Step 3 Find Q1.  47 is the value in the center of the lower 50% of the data, so Q1 = 47.

30, 39, 47, 48, 78

Step 4 Find Q3.  164 is the value in the center of the top 50% data, so Q3 = 164.

89, 138, 164, 215, 296

Step 5 Draw a scale for the data on the x axis.

Step 6 Located the lowest value, Q1, median, Q3, and the highest value on the scale.

Step 7 Draw a box around Q1 and Q3, draw a vertical line through the median, and connect the upper value and the lower value to the box. See the figure below

boxplot example



Modified Boxplot Example

A modified boxplot (or modified box-and-whisker plot) is a plot that shows the center, spread, and skewness of a data set. It is constructed by drawing a box and two whiskers that use the median, the first quartile, the third quartile, and the smallest and the largest values in the data set between the lower and the upper inner fences. boxplot example The data is skewed.

EXAMPLE,: The following data are the incomes (in thousands of dollars) for a sample of 12 households.

75 69 84 112 74 104 81 90 94 144 79 98

Construct a modified box-and-whisker plot for these data.

Solution The following five steps are performed to construct a box-and-whisker plot.

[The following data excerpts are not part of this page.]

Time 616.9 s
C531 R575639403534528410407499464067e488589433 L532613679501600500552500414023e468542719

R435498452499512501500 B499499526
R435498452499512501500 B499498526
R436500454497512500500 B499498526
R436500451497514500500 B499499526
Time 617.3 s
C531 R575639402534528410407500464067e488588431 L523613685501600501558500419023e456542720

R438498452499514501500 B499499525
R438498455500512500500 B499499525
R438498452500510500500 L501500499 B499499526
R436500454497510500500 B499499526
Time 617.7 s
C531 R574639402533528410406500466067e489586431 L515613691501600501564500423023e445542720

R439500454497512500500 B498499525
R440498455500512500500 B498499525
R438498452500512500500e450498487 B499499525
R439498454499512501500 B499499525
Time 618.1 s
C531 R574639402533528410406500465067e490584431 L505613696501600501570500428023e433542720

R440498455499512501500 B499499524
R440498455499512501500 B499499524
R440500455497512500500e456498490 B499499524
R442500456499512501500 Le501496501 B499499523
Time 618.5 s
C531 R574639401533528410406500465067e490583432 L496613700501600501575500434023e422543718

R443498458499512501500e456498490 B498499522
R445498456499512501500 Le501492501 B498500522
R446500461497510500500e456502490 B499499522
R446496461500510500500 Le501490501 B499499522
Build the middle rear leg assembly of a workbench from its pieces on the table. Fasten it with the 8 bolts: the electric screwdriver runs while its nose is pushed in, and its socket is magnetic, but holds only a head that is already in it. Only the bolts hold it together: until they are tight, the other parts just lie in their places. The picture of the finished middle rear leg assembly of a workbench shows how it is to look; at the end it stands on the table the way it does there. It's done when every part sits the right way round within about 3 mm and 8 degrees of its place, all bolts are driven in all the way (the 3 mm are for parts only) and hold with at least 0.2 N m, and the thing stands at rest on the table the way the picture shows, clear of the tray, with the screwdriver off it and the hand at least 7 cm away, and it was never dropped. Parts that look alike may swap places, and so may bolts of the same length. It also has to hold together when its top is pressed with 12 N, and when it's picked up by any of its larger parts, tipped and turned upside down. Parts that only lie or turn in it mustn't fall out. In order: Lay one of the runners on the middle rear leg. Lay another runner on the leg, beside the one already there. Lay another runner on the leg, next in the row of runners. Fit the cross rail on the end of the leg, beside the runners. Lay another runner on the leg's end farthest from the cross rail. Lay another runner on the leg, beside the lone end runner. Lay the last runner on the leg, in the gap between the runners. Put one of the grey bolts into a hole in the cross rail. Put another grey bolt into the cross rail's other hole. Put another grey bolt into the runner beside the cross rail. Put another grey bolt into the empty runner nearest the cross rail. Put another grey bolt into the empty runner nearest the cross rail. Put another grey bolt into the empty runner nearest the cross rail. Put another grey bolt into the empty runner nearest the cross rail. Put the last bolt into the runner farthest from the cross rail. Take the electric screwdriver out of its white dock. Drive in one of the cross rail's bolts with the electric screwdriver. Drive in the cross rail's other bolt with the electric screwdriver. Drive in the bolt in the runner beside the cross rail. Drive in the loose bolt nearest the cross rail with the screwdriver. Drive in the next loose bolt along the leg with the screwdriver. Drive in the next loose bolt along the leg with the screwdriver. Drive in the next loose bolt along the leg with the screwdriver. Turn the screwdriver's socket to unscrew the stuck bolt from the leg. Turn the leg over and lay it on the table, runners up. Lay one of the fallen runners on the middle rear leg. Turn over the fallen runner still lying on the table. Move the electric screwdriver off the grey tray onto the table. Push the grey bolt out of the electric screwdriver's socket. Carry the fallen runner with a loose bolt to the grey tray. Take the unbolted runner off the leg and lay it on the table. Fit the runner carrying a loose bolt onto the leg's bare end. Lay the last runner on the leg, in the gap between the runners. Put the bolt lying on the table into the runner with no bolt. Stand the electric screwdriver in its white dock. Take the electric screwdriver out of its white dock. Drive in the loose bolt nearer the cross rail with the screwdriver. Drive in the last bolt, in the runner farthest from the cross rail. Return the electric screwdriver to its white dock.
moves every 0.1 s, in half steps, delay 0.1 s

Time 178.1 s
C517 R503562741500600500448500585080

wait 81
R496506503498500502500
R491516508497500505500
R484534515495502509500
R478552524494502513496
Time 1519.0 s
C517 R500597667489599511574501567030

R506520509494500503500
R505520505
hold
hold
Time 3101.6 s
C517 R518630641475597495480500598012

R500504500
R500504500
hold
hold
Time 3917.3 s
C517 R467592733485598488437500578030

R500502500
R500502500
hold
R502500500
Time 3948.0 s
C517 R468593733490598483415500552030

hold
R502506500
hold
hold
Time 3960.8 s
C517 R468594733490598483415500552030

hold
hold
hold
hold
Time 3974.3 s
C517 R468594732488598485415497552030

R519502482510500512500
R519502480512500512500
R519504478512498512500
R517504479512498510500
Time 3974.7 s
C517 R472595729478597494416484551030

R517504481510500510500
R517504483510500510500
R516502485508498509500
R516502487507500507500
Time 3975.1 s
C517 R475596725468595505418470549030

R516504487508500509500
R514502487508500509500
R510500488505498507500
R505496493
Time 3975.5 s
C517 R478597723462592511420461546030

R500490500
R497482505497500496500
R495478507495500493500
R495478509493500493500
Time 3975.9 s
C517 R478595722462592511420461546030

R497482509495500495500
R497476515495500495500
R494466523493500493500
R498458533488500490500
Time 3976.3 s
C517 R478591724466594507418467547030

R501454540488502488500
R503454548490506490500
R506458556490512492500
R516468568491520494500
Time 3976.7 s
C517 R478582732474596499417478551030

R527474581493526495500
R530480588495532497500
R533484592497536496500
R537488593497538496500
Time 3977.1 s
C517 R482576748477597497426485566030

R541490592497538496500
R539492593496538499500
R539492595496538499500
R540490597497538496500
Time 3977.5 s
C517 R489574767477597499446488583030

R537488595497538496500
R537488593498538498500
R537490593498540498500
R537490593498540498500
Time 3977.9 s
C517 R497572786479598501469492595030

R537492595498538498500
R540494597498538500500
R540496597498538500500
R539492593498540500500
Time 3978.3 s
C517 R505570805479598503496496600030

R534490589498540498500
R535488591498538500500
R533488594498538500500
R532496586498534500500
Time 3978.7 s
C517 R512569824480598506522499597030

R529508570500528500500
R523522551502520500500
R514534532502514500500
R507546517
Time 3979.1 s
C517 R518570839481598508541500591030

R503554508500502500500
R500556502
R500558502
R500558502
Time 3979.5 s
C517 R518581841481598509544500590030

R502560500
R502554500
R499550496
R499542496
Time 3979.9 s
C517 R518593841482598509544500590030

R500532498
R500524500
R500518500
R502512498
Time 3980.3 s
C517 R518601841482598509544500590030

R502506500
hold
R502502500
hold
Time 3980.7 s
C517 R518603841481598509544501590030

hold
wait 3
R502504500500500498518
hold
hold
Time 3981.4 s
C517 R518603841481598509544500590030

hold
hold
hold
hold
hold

Step 1. First, rank the data in increasing order and calculate the values of the median, the first quartile, the third quartile, and the interquartile range. The ranked data are

69 74 75 79 81 84 90 94 98 104 112 144

For these data,

\begin{align} Median &= (84 + 90)/2 = 87\\ Q1 &= (75 + 79)/2 = 77\\ Q3 &= (98 + 104)/2 = 101\\ IQR &= Q3 - Q1 = 101 - 77 = 24 \end{align} Step 2. Find the points that are $1.5 \times IQR$ below Q1 and $1.5 \times IQR$ above Q3. These two points are called the lower and the upper inner fences, respectively. \begin{align} 1.5 \times IQR &= 1.5 \times 24 = 36\\ \text{Lower inner fence } &= Q1 - 36 = 77 - 36= 41\\ \text{Upper inner fence } &= Q3 - 36 = 101 + 36 = 137 \end{align} Step 3. Determine the smallest and the largest values in the given data set within the two inner fences. These two values for our example are as follows: \begin{align} \text{Smallest value within the two inner fences } &=69\\ \text{Largest value within the two inner fences } &= 112 \end{align} Step 4. Draw a horizontal line and mark the income levels on it such that all the values in the given data set are covered. Above the horizontal line, draw a box with its left side at the position of the first quartile and the right side at the position of the third quartile. Inside the box, draw a vertical line at the position of the median. The result of this step is shown in the figure below. boxplot example Step 5. By drawing two lines, join the points of the smallest and the largest values within the two inner fences to the box. These values are 69 and 112 in this example as listed in Step 3. The two lines that join the box to these two values are called whiskers. A value that falls outside the two inner fences is shown by marking an asterisk and is called an outlier. This completes the box-and-whisker plot, as shown in the figure below. boxplot example




Information Obtained from a Boxplot

    • If the median is near the center of the box, the distribution is approximately symmetric.
    • If the median falls to the left of the center of the box, the distribution is positively skewed.
    • If the median falls to the right of the center, the distribution is negatively skewed.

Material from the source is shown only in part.